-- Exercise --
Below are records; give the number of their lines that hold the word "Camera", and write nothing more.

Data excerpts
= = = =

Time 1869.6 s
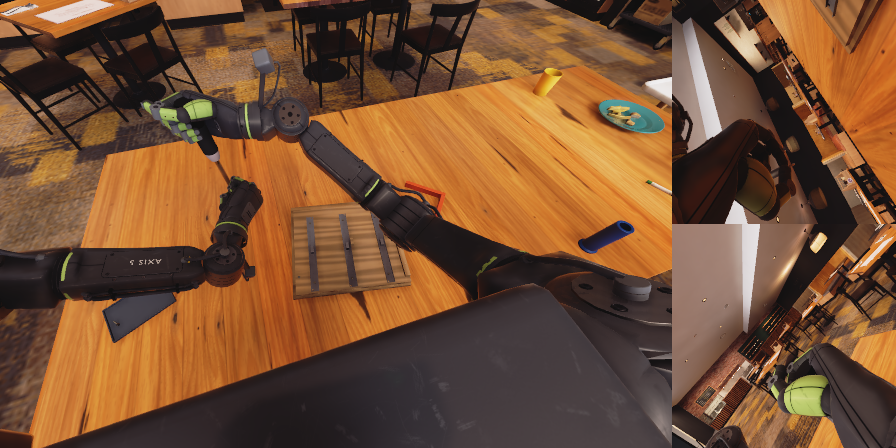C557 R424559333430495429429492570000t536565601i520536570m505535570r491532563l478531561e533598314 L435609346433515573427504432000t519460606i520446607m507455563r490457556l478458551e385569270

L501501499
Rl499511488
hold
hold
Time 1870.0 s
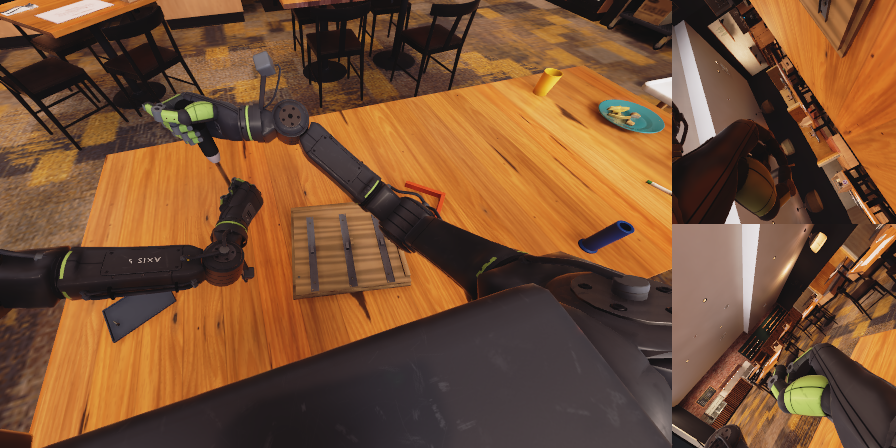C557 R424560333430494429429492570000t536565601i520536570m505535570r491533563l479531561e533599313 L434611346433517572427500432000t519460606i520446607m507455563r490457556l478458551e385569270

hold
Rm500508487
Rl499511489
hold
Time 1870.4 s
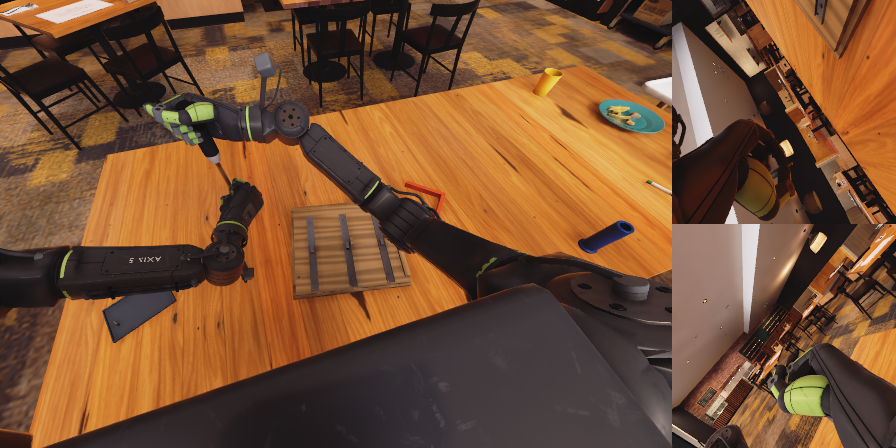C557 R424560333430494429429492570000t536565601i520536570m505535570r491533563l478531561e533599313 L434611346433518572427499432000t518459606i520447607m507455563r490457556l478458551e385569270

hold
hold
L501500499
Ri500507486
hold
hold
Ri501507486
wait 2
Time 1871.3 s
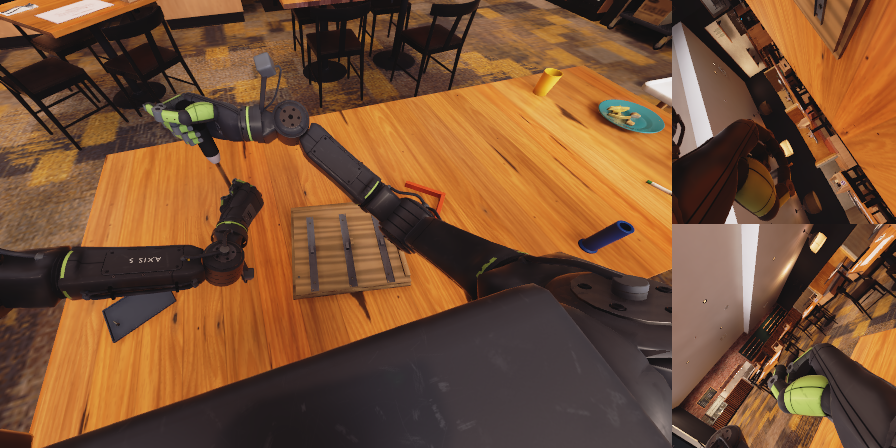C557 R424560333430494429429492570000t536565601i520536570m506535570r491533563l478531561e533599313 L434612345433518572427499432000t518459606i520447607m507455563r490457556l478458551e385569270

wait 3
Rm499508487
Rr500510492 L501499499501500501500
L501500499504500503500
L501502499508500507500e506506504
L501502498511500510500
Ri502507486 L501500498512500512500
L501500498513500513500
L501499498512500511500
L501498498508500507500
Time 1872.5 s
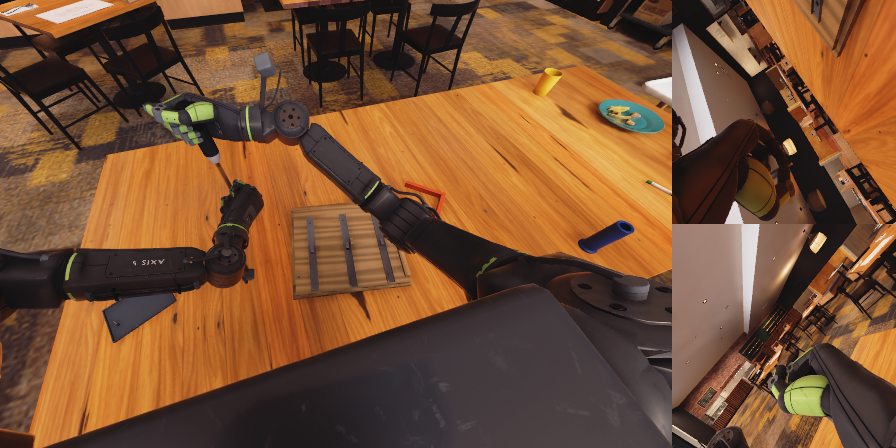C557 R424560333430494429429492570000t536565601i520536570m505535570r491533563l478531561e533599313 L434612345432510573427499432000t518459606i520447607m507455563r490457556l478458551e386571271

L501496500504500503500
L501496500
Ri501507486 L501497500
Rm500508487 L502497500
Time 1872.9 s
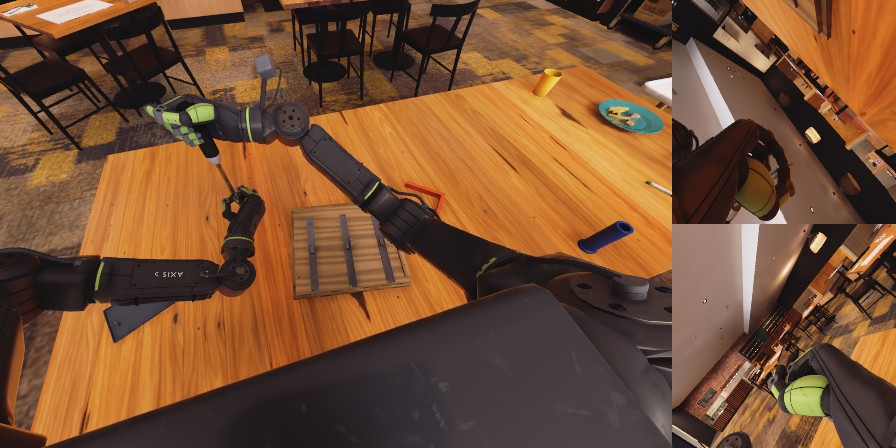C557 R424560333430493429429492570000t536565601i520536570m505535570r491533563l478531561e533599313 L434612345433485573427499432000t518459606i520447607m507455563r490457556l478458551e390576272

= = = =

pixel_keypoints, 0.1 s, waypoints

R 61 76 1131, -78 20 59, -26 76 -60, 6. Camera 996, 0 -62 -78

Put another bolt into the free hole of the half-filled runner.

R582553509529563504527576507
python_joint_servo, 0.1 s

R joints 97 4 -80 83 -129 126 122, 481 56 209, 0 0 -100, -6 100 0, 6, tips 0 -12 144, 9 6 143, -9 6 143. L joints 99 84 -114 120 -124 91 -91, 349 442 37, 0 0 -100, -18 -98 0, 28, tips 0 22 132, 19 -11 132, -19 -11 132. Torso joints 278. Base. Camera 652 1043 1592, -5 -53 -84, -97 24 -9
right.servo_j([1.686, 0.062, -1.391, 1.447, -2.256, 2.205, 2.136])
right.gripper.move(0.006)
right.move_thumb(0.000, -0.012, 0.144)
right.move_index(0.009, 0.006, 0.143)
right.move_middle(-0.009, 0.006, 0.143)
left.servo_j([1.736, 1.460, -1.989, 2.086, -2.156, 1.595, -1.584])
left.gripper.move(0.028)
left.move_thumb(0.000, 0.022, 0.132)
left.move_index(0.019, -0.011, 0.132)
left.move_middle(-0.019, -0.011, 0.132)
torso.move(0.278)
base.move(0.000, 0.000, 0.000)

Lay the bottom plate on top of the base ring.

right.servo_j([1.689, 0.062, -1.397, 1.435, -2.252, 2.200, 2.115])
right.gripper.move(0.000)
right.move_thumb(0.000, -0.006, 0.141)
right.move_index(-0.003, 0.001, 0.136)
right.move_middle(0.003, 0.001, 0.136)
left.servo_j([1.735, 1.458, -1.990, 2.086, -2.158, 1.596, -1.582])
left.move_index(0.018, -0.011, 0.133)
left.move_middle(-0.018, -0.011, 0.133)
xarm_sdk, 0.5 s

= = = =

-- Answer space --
2